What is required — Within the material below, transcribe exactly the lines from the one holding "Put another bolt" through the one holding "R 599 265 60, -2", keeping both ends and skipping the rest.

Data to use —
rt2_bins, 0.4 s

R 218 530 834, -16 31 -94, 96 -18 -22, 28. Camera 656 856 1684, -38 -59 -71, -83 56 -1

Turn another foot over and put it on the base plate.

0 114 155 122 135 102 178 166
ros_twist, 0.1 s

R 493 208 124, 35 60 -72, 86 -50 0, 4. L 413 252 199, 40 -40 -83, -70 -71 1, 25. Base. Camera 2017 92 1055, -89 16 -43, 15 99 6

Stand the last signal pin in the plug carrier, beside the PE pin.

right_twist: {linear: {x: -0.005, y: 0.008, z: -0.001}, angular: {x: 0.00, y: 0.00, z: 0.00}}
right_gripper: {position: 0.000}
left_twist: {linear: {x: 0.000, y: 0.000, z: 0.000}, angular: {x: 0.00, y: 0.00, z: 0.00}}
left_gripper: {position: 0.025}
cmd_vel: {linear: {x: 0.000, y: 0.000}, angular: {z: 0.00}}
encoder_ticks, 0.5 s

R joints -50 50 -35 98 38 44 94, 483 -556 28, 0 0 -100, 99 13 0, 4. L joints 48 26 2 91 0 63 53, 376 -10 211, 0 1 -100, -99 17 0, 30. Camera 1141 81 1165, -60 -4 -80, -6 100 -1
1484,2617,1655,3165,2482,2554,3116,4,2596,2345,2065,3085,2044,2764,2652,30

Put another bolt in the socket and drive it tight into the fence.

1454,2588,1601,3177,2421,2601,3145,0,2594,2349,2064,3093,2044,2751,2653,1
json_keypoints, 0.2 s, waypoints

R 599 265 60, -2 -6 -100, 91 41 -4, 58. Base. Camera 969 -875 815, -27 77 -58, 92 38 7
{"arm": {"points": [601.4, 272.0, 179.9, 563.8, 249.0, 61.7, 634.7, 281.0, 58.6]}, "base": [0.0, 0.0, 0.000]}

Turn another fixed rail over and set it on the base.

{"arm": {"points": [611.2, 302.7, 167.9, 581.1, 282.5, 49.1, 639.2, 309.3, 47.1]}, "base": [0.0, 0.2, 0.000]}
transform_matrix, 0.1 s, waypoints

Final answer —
Put another bolt in the socket and drive it tight into the fence.

1454,2588,1601,3177,2421,2601,3145,0,2594,2349,2064,3093,2044,2751,2653,1
json_keypoints, 0.2 s, waypoints

R 599 265 60, -2 -6 -100, 91 41 -4, 58. Base. Camera 969 -875 815, -27 77 -58, 92 38 7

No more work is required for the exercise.